Kent Thiry - Chairman, CEO
I will get back to you in a minute with it. I don't have it.
Mark Arnold - Analyst
Okay. And then, you have opened a large number of de novos so far this year. To what extent have your existing facilities been capacity constrained leading up to these new openings? And is it likely we could see a bit stronger nonacquired growth the next few quarters because of the new capacity?

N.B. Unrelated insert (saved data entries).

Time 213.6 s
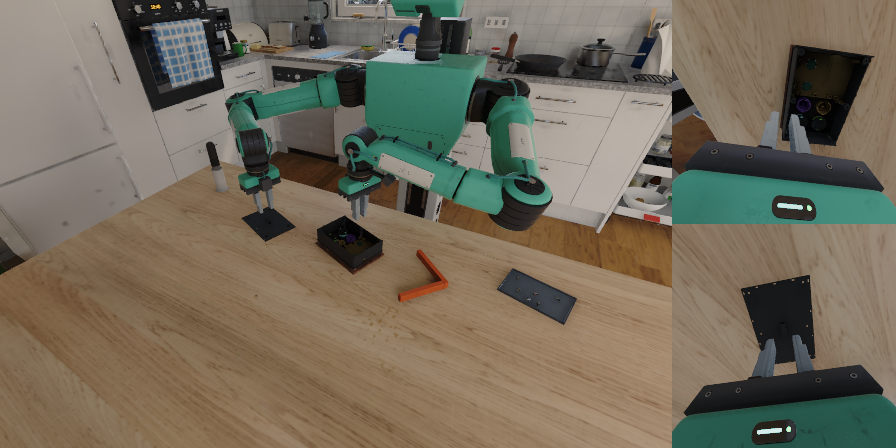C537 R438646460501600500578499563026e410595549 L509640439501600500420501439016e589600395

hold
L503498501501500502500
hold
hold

Kent Thiry - Chairman, CEO
I would say there has not been a material change in our weighted average utilization over the last quarter. Is that the answer to the question you are asking?
Mark Arnold - Analyst
I guess what I am curious about is whether you have had to turn away any patients as you wait for some of the new capacity to come online with the de novos, or whether you are looking at that as more of a growth opportunity with capacity not being in the existing facilities not being the issue.

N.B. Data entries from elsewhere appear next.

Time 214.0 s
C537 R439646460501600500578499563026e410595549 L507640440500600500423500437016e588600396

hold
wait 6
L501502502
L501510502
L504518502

Kent Thiry - Chairman, CEO
Yes, I would say that situation is rare. If over the last four months we had to turn patients away, it is for one of two reason, either the payer mix is so bad in that area we can't afford to build a new center and that would probably be half of the situations, or the other half is when we blew it and didn't start building a center in time, which typically also means that the center is not opening up this month to relieve us of that pressure.

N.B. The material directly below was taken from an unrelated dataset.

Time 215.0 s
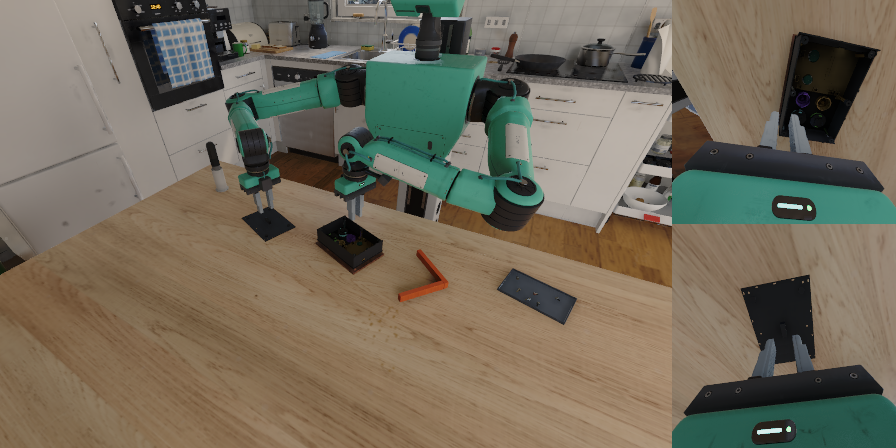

So while we always make some mistakes and there are some markets where we don't want to add capacity because we can't afford to, there's no change in the amount of that going on now versus what was going on a year ago, and so there's no big upside or downside on that front.
Mark Arnold - Analyst
Great. That's helpful. Thank you. Just one more question. LIBOR rates are now kind of back down to where they were a couple of months ago. Can you guys give us a sense for the timing of when some of your larger term loan tranches reset, and kind of how you have decided to, to reset them using the variety of interest rate options available to you? And the reason I am asking that is I am just trying to get a sense as to whether you guys had to lock into some higher rates here in the beginning of this quarter in Q4, or whether you have kind of maintained your flexibility there with your prime rate option or other means to kind of mitigate the big spike that occurred here at the beginning of the quarter?
Rich Whitney - CFO
Okay. Well, the first thing is the good news and that is that in the quarter we weren't impacted by the spike in LIBOR rates just because we had already reset our LIBOR rates the month before the spike. Since then, as you know, LIBOR is back down, and as of Friday, I think it was at 2.6% which is back down to where it was for Q3 of '08. I think, the average rate for Q3 '08 was right around 2.6%. In fact, it was down a bunch from last year when we were more around 5.5% at this time last year in terms of average LIBOR rates. So, we don't anticipate from the recent dislocation we don't anticipate much of an impact. At the current rates of LIBOR we estimate that Q4 would be impacted by about $0.01 of basically as a result of the impact in October of those higher rates on our unhedged credit facility.
Mark Arnold - Analyst
Rich, can I --
Rich Whitney - CFO
That's the first part of it.
Mark Arnold - Analyst
Okay. I just want to follow up. Have you historically used three months LIBOR as your benchmark?
Rich Whitney - CFO
We have at times used three months, at times used one month, at times gone a little bit longer on the unhedged portion of our credit facility. We always do have the prime rate option you mentioned so if we were to see another dislocation like we saw in October, and in fact we were poised to implement that prime rate option. We do have that ability that still exists in our credit facility.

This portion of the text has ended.